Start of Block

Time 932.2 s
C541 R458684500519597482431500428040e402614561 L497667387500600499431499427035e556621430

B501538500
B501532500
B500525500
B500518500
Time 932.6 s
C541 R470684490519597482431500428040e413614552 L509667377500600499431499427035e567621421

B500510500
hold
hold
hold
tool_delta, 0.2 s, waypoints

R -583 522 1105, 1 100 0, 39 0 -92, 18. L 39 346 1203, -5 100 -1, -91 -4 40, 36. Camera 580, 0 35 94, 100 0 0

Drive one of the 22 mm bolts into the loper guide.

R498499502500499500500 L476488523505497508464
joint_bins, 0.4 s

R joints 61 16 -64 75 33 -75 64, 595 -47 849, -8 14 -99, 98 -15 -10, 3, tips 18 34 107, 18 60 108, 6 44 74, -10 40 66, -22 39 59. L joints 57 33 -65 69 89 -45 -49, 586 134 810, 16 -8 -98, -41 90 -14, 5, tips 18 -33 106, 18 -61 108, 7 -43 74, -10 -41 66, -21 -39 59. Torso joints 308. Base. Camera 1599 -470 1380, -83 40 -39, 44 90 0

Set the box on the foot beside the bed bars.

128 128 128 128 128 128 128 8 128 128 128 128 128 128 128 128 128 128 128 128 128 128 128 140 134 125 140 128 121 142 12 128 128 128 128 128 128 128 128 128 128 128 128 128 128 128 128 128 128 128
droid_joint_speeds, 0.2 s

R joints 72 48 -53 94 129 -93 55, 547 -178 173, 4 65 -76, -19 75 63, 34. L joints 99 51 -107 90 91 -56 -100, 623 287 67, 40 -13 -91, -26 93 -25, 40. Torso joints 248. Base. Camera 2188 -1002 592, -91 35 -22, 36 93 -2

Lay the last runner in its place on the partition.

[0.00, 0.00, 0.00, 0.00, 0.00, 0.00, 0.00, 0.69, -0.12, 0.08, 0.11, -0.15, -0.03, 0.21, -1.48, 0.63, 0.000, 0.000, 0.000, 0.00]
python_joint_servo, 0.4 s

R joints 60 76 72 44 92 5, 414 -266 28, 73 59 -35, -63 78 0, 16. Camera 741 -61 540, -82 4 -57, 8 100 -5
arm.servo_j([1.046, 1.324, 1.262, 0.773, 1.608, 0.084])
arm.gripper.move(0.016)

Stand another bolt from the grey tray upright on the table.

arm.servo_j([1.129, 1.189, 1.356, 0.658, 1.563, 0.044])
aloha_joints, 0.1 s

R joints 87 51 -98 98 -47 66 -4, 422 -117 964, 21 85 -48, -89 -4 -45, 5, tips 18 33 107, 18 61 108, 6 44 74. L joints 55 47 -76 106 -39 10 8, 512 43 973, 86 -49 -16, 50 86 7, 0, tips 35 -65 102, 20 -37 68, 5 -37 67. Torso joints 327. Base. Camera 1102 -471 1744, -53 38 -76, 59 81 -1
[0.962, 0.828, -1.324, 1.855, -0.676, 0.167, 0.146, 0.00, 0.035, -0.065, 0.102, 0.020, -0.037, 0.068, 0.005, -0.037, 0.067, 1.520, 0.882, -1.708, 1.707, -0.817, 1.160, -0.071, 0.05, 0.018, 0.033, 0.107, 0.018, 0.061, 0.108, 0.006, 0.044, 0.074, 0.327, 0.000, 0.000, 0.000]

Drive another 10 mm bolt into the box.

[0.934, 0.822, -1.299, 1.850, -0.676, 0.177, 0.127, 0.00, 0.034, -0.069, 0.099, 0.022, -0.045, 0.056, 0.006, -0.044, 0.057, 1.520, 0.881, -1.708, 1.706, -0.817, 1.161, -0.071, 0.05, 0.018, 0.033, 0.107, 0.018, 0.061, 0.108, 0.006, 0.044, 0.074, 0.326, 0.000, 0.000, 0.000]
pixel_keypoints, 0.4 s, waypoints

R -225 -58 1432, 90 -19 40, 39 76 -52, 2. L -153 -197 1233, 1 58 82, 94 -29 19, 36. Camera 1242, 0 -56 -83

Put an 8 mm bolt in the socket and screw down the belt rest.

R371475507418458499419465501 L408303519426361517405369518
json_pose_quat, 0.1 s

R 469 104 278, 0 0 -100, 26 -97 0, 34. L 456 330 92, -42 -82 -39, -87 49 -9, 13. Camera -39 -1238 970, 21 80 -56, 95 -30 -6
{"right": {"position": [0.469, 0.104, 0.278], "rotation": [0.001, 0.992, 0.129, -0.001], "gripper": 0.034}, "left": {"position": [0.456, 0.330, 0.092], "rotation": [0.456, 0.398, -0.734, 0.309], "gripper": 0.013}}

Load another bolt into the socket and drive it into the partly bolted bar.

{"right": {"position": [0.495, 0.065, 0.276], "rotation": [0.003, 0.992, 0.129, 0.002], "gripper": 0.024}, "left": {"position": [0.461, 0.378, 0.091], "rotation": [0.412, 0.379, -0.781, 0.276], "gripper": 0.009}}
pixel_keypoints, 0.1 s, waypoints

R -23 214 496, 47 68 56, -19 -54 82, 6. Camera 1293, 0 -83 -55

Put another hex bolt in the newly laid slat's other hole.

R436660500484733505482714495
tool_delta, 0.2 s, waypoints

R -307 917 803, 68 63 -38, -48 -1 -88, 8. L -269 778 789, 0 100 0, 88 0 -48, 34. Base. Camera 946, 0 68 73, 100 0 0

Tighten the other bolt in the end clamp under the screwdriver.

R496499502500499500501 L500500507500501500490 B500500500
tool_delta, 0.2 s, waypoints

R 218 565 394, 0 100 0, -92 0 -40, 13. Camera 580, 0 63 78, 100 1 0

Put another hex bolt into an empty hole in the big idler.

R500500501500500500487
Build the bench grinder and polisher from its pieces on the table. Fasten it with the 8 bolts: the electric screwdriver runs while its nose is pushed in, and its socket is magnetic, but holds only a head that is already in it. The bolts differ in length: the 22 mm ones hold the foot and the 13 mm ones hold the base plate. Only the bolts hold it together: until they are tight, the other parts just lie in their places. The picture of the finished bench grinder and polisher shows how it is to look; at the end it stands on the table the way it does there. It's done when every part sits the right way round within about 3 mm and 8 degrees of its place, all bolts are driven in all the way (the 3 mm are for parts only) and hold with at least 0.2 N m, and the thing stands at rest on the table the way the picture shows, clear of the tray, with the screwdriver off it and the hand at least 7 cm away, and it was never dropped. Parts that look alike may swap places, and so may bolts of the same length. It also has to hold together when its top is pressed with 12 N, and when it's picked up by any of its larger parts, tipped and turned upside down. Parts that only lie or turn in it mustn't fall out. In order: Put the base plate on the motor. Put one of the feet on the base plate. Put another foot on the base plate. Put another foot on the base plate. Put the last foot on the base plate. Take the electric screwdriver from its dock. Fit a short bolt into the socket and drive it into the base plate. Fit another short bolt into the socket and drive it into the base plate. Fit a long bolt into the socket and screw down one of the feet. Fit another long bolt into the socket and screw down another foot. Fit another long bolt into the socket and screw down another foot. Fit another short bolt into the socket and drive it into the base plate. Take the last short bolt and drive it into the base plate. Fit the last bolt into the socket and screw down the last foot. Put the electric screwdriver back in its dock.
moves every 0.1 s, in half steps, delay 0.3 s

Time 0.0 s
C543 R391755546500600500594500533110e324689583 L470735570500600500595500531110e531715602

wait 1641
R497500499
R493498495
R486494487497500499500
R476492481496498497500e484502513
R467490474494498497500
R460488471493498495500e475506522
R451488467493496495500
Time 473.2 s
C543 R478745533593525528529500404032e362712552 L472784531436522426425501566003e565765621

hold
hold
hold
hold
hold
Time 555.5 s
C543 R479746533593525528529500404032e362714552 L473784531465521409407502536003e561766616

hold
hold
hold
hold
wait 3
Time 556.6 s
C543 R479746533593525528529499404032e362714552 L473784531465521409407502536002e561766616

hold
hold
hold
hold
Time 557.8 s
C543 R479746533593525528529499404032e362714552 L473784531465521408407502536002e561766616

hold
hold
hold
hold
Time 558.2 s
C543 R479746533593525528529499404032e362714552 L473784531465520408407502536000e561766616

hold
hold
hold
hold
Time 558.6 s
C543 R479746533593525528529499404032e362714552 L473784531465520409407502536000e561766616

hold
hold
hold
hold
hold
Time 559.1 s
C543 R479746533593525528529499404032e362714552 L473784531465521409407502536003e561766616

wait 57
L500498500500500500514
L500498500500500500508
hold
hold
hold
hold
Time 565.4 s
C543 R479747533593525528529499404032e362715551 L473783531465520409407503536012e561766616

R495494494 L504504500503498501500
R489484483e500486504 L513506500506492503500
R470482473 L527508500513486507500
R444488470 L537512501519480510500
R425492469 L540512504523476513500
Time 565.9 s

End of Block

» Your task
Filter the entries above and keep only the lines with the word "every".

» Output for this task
Build the bench grinder and polisher from its pieces on the table. Fasten it with the 8 bolts: the electric screwdriver runs while its nose is pushed in, and its socket is magnetic, but holds only a head that is already in it. The bolts differ in length: the 22 mm ones hold the foot and the 13 mm ones hold the base plate. Only the bolts hold it together: until they are tight, the other parts just lie in their places. The picture of the finished bench grinder and polisher shows how it is to look; at the end it stands on the table the way it does there. It's done when every part sits the right way round within about 3 mm and 8 degrees of its place, all bolts are driven in all the way (the 3 mm are for parts only) and hold with at least 0.2 N m, and the thing stands at rest on the table the way the picture shows, clear of the tray, with the screwdriver off it and the hand at least 7 cm away, and it was never dropped. Parts that look alike may swap places, and so may bolts of the same length. It also has to hold together when its top is pressed with 12 N, and when it's picked up by any of its larger parts, tipped and turned upside down. Parts that only lie or turn in it mustn't fall out. In order: Put the base plate on the motor. Put one of the feet on the base plate. Put another foot on the base plate. Put another foot on the base plate. Put the last foot on the base plate. Take the electric screwdriver from its dock. Fit a short bolt into the socket and drive it into the base plate. Fit another short bolt into the socket and drive it into the base plate. Fit a long bolt into the socket and screw down one of the feet. Fit another long bolt into the socket and screw down another foot. Fit another long bolt into the socket and screw down another foot. Fit another short bolt into the socket and drive it into the base plate. Take the last short bolt and drive it into the base plate. Fit the last bolt into the socket and screw down the last foot. Put the electric screwdriver back in its dock.
moves every 0.1 s, in half steps, delay 0.3 s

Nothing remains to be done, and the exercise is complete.